Wild Things…
Spring Bird Migration
By Karen Vizzi
    The peak of spring bird migration is almost upon us! It’s a very exciting time for us bird lovers because it’s a chance to see different species pass through our gardens on their way to summer nesting grounds…species we would not normally see there at any other time of year. I find I have my very best sightings during the first and second weeks in May. Last May 6th I had visits from 3 different warbler species - a yellow, a yellow-rumped and a magnolia - all within the time span of one hour.
     What makes the spring migration so special is that many songbirds have already molted to colorful breeding plumage and are easier to identify. In fall when they make their way south, songbirds have usually molted to drabber winter plumage and are not as easy to spot. I like to make my wild garden as bird-friendly as possible all year round but especially during migration periods. 
     This is the time when you want to be sure all your birdbaths and feeders are kept clean and filled. Keep a careful eye on hummingbird feeders, which can develop bacteria quickly. To feed hummingbirds, I use a standard formula of 1 cup white sugar to 4 cups water, which I boil and allow to cool before filling. Adding red dye or food color to this mixture is not a good idea! Instead, select feeders that have red parts (like fake flowers) as your attractant. If the hummers don’t drink it all, this mixture should be changed every few days to keep it from spoiling. As the days grow hotter, check it daily. I wash hummingbird feeders out with a solution of vinegar and water, never soap.
     In addition to seed, other treats to offer at this time of year can include orange halves and a few dollops of grape jelly. Orioles will be especially grateful. If you are not squeamish, try putting out some mealworms or dehydrated grubs (available at specialty bird shops). As birds begin the breeding process, they will be looking for the extra protein they find in insects. I also mix eggshells that have been baked and crushed into my feeder seed. Breeding females need the extra calcium.

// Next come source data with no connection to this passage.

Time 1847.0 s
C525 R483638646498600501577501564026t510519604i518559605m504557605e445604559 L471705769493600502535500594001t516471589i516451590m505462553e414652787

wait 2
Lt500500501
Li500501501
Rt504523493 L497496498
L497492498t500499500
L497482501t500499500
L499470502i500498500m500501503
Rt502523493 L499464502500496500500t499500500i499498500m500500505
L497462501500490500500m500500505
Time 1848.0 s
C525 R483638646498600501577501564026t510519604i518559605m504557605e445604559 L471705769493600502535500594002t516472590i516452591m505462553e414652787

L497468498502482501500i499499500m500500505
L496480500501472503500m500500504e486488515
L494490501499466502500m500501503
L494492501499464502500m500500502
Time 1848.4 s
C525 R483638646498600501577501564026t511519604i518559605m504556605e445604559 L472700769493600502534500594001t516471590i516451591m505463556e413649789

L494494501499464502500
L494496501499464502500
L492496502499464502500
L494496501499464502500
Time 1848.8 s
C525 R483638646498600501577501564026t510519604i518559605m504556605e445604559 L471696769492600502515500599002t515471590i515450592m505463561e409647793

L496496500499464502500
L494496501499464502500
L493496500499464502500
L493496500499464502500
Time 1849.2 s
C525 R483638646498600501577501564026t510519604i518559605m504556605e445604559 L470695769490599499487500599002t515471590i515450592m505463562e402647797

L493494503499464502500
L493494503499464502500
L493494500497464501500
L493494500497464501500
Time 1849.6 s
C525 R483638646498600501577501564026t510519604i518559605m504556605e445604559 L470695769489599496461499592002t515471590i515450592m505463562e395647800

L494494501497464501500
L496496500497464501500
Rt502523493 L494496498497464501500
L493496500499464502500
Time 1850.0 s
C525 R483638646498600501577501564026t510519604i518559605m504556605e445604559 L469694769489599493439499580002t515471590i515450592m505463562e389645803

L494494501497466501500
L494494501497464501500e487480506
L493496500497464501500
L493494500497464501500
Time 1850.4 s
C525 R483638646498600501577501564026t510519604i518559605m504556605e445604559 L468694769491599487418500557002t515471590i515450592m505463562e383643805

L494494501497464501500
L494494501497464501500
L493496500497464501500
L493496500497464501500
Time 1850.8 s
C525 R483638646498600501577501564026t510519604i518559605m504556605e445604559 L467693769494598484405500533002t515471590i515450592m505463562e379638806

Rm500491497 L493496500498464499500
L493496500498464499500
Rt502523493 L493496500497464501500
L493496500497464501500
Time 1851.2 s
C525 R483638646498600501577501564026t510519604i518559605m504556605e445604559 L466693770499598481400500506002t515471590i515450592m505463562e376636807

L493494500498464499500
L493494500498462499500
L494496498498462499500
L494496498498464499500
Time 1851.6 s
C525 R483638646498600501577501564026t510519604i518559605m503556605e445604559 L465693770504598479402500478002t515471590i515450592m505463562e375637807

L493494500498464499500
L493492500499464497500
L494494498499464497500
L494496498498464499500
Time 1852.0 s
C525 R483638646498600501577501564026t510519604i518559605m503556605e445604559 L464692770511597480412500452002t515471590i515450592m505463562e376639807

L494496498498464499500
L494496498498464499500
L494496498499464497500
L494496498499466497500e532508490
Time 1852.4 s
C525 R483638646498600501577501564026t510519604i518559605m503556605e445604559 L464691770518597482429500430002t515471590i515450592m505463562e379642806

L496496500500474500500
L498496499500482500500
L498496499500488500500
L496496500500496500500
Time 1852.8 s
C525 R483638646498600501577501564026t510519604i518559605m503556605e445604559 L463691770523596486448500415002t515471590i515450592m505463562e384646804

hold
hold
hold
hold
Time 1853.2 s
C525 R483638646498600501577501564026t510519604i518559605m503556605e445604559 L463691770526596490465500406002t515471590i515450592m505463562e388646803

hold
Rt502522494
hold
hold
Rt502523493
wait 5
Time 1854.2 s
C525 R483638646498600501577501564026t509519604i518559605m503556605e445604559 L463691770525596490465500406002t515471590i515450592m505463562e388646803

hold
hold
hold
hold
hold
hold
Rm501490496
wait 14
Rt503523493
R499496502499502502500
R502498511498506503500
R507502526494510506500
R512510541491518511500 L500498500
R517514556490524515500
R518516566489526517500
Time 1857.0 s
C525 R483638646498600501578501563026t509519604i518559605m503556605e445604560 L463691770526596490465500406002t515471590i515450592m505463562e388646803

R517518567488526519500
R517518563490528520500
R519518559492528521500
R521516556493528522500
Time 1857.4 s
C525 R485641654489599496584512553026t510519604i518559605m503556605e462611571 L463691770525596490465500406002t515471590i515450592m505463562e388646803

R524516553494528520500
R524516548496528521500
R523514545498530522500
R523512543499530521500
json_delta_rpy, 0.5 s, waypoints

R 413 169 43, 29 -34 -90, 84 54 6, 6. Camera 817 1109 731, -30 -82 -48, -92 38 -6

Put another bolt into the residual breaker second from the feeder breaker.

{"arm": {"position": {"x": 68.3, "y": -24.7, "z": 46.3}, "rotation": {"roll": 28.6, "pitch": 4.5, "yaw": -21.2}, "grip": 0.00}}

     Another way to help your feathered friends during this important time is to offer nesting materials. I take an old mesh onion bag and fill it with dryer lint, dog hair (which is never in short supply at my house) and small pieces of raffia and straw. Never include long strands of anything, as this may be harmful to hatchlings. Then I hang the bag where I can see which birds might use my junk to build their nest.
     Although no one wants to think about fall right now, keep in mind that the same birds we now see heading north will eventually head south. So when you are selecting shrubs and plants this spring, choose those that will have some kind of value in the wild garden. Shrubs and plants that bear fruit, seeds and berries will be the most likely to attract attention during the journey south.
     The funny truth is that I know that my avian visitors will most certainly go about the cycles of their life without any help from me.  But participating even just a little bit brings it closer to my eyes and closer to my heart.
    Bird Brainers: Watch carefully now and you will see many birds selecting materials for their nests.
    Butterfly Bullets: This week’s predicted warm temperatures may bring a lot of butters out of hiding early. I spotted quite a few red admirals this past week.
     Plant Pointers: It’s a good time to plant the seeds of lettuces. Be sure to do successive sowings every two weeks to keep fresh salad on the table all summer.